Sorry, I guess I wrote my question wrong. I was trying to prove there is a unique identitiy element in summation and what I did is to select two different vectors and at the end of it, to show they are the same. I used the axiom in the question.

HallsofIvy
Science Advisor
Homework Helper
Uniqueness of the identity is an axiom in groups but can be proved in a vector space.

In any vector space, there exist additive inverses and addition is commutative. Add the additive inverse of u to both sides of your equation.

Uniqueness of the identity is an axiom in groups but can be proved in a vector space.

In any vector space, there exist additive inverses and addition is commutative. Add the additive inverse of u to both sides of your equation.

Is this true? Almost every group theory book I have looked at proves the uniqueness of the identity as a theorem.

JasonRox
Homework Helper
Gold Member
Uniqueness of the identity is an axiom in groups but can be proved in a vector space.

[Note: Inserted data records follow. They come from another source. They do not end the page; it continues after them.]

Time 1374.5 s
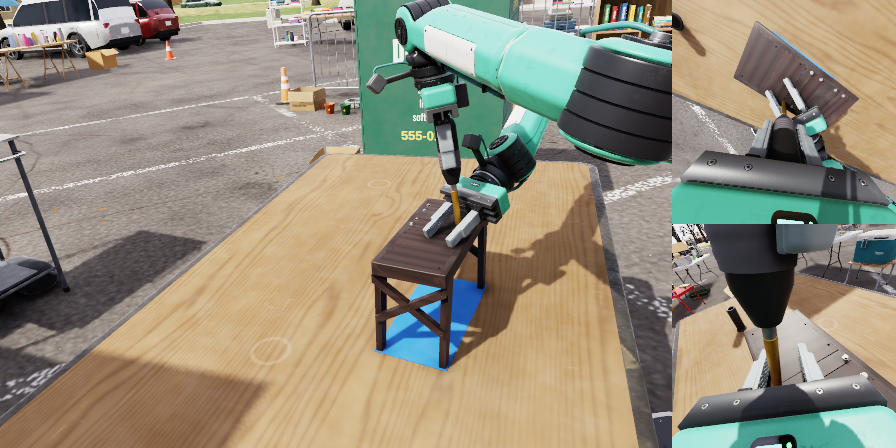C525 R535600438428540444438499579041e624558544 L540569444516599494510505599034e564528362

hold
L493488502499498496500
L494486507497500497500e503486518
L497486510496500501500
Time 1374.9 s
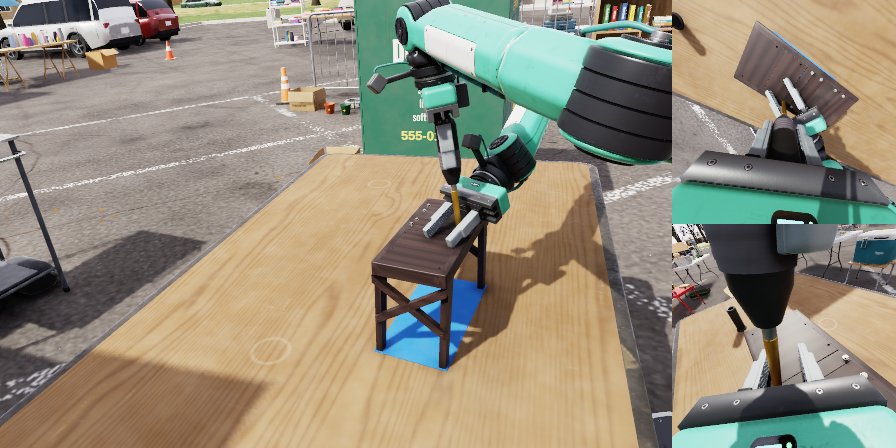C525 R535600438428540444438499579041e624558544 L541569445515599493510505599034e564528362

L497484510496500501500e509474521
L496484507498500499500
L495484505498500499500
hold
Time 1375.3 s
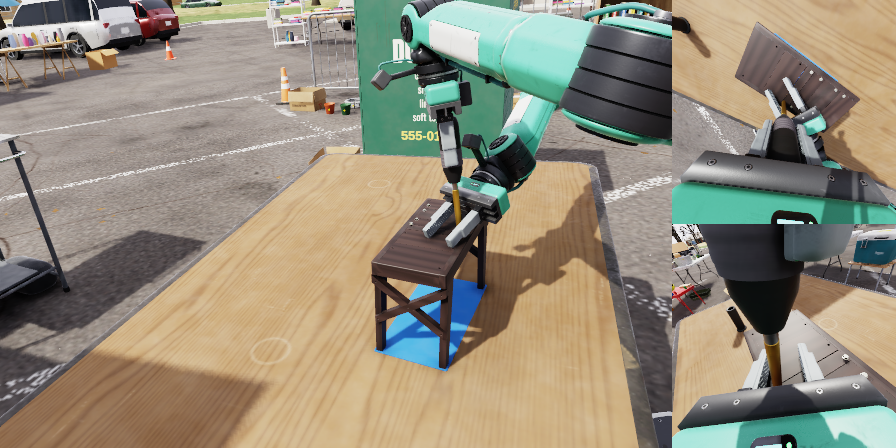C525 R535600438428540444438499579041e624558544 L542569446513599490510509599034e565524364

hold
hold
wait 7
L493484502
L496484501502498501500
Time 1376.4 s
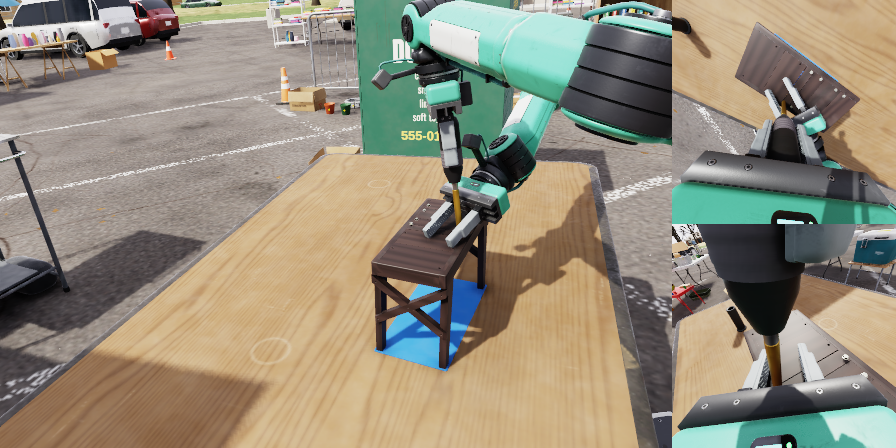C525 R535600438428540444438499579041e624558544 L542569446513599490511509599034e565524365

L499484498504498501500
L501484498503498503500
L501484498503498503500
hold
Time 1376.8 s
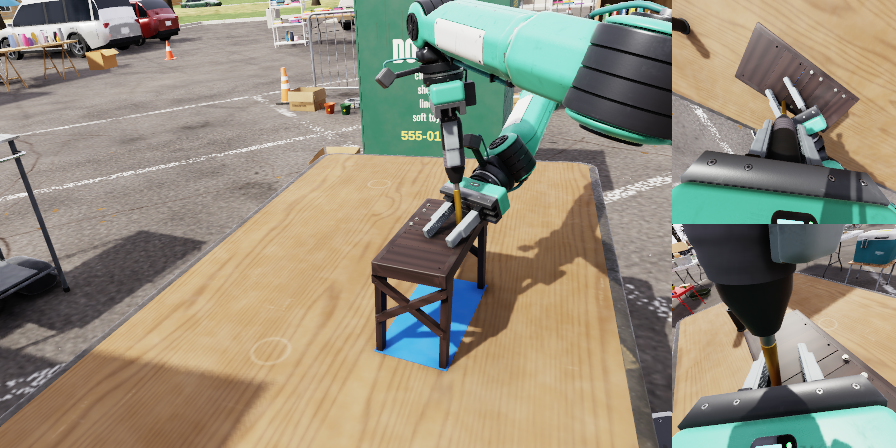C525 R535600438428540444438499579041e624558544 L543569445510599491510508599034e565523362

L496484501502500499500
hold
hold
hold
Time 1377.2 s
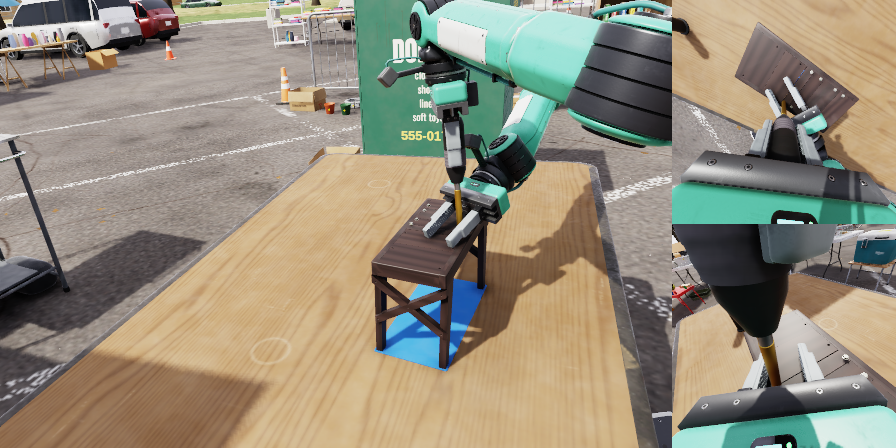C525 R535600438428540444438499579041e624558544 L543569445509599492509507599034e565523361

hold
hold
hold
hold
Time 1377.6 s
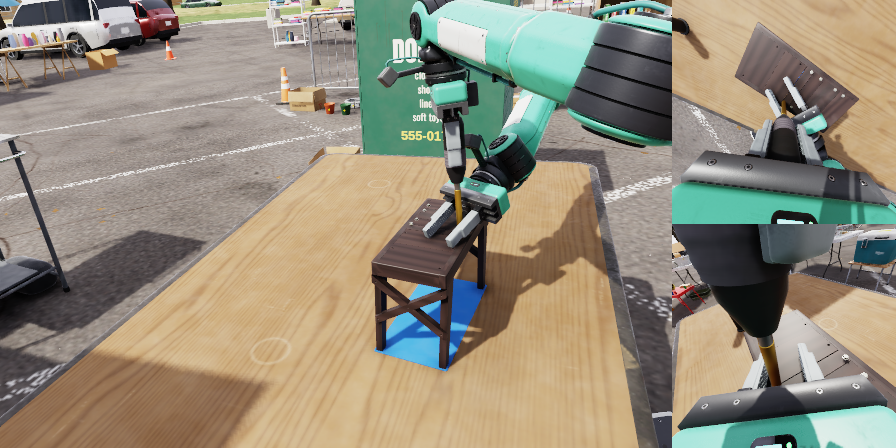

In any vector space, there exist additive inverses and addition is commutative. Add the additive inverse of u to both sides of your equation.

The axioms say there must exist a zero vector. It does not say it is unique or must be unique. You prove that it is unique if there exists such a vector.

It is impossible to reply. You do not said definition of the vector space, and do not said about preceding procedure.